Based on the integration of the virtual and the real, smart manufacturing has a wide variety of applications, with use cases ranging from large-scale smart factories, smart supply chains, on-site disaster recovery to automated delivery vehicles and simple robotic arms. A summarizing glance of industry dynamics and indicatory events in 2019 like Hannover Messe shows collaborative robots (or 'cobots'), digital twins, predictive maintenance (PdM), drones, manufacturing execution systems (MES), AI applications etc. to be the focus of current smart manufacturing development. Universal Robots, Siemens, STMicroelectronics, Xilinx, GE and other suppliers are also constantly updating their product portfolios and strengthening market presence.

Edge AI Saves Computing Resources, Becoming the Cornerstone of Predictive Maintenance

As smart manufacturing will open the floodgates to an immense sea of​​​​​​ data, latency and bandwidth costs have already causing companies to turn their backs on cloud and turn to edge computing. Big data, precision analytics and higher-performance hardware have been the three big driving forces pushing AI from the cloud down to end devices and encouraging the combination of edge computing and AI.

Edge computing is AI computing with regional relations. Through the direct collection and processing of data at its source and the combination of parameter learning and other AI techniques, a device may detect flaws immediately and predict usage conditions, avoiding the need for constant connection to the net and reducing computing resources required while still possessing some degree of decision making capacity and immediate responsivity. This will form an important basis for predictive maintenance, and may even improve real-time collaboration between industrial robots. Replacing the action of sending data to the cloud with the local retention of data may also better satisfy manufacturers' need for increased data safety and privacy.

Taiwan Chip Suppliers Best Able to Enter Edge AI; Flexibility to Form the Edge for Small and Medium-sized Enterprises

The joining together of smart manufacturing and edge AI presents advantages for manufacturers, such as real-time decision making, lower costs, operational reliability and enhanced safety. It also allows precision machinery to become an honest-to-goodness smart system. From chip giants from NVIDIA, Intel, Qualcomm, NXP to leading cloud providers AWS, Google and Microsoft, many companies are eagerly pouring investments into this field.
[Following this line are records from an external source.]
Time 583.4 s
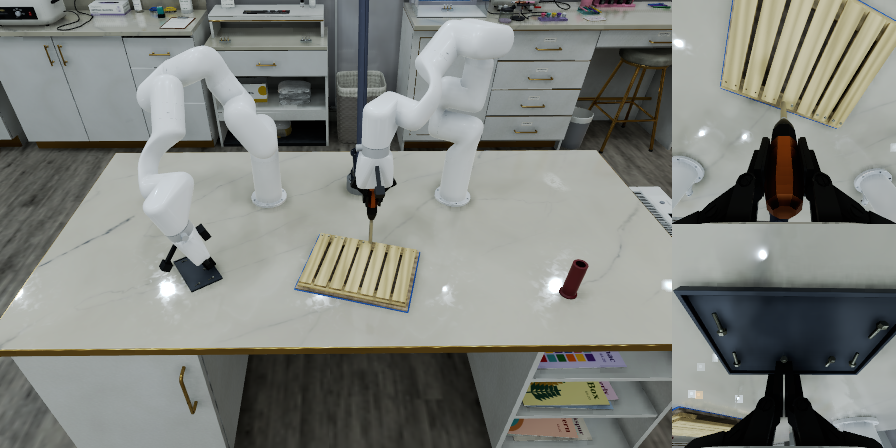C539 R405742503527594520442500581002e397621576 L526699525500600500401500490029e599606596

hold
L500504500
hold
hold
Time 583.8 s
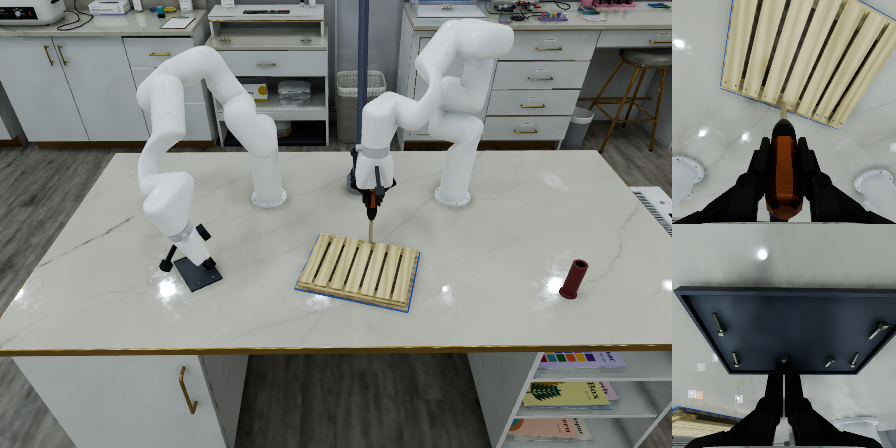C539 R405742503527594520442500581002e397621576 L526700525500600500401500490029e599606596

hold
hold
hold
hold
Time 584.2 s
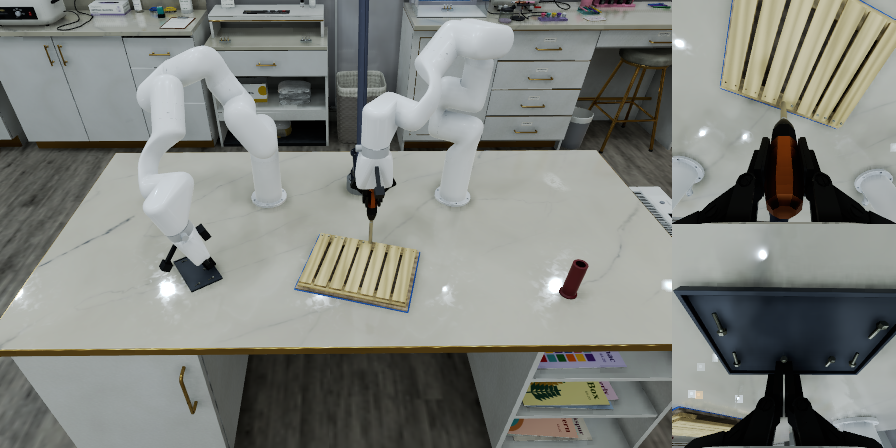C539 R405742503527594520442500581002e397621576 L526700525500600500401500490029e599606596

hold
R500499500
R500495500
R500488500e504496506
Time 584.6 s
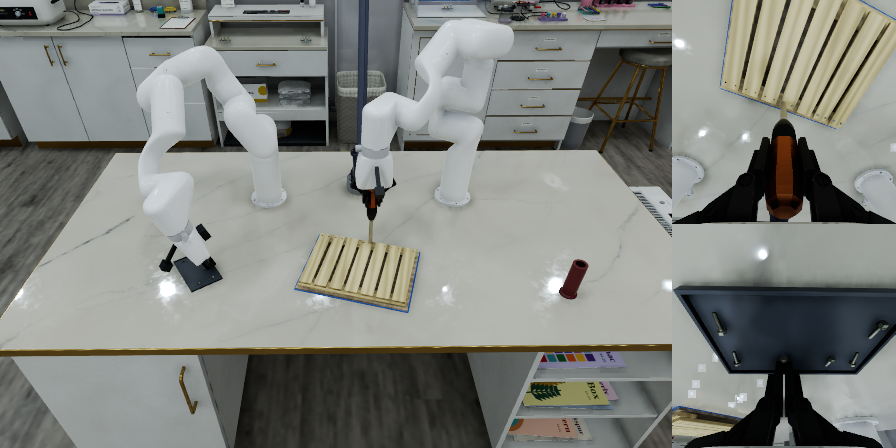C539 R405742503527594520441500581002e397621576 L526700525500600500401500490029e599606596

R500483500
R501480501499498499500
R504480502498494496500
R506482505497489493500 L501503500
If Taiwan suppliers want to grab a slice of the edge AI market, chips will become their best point of entry as well as the initiator for the unification of suppliers up and down the supply chain, considering the advantage and government-granted resources Taiwanese chip suppliers have in the industry.

TrendForce points out that Industry 4.0 has always been pushing businesses to embrace digitalization, whether from automation to smart automation. Other technologies including IoT, big data and robotics have also become important nodes along the road to smart manufacturing. Yet whether it be the deployment of industrial IoT, the introduction of smart manufacturing or the construction of smart factories, the time consuming and costly transition make for a high bar for companies. In the process of deployment and execution, one's technological maturity may be measured and assessed with tools provided by the Industrial Internet Consortium (IIC) etc., and one's pace and direction may be adjusted accordingly. One could, for example, determine whether to adopt passive, preventive or predictive maintenance according to one's progress of infrastructure completion.
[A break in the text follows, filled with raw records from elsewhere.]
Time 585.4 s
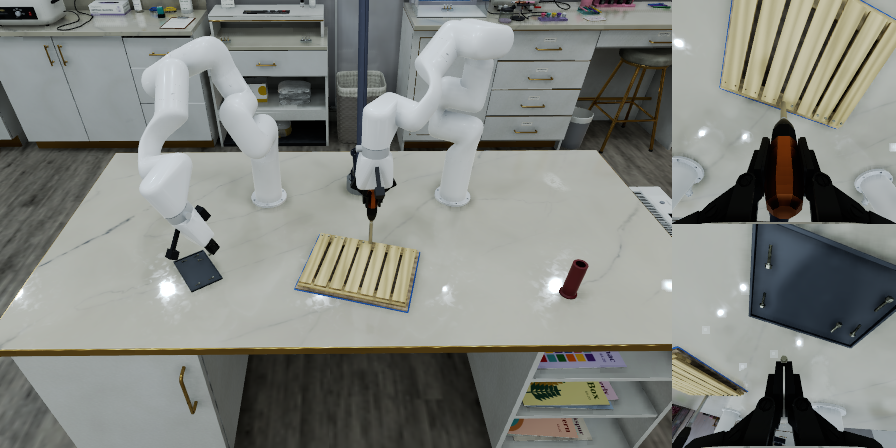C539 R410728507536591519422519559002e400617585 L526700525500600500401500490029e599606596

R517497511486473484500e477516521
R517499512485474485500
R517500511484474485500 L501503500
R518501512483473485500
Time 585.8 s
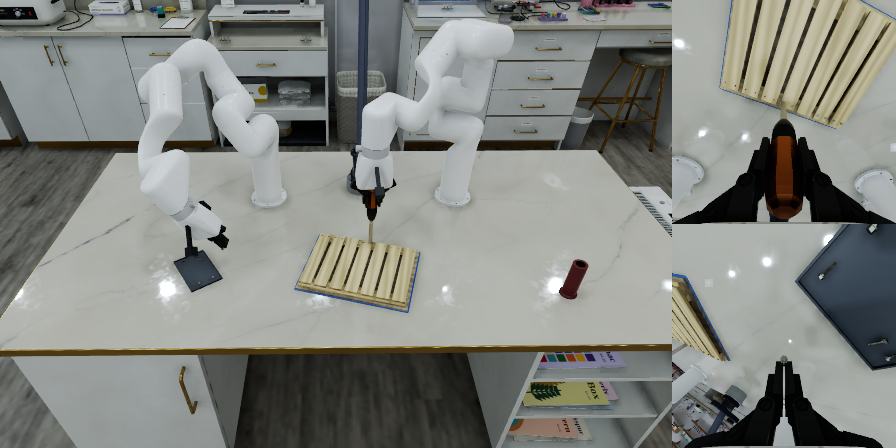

Furthermore, since many traditional manufacturing industries lacking digital roots accomplish smart manufacturing through the introducing of digital tools and integrating of different fields of industry, companies may easier insert themselves into the supply chain of industry giants or collaborate with them if they possess advantages such as cross -field integration or strong adaptability to various ecosystems. Taiwan's small and medium-sized companies are equipped with sufficient industry knowledge and the adaptive flexibility that will allow them to help customers scratch that place tickled by digitalization the most, where giants are unwilling and small suppliers are unable.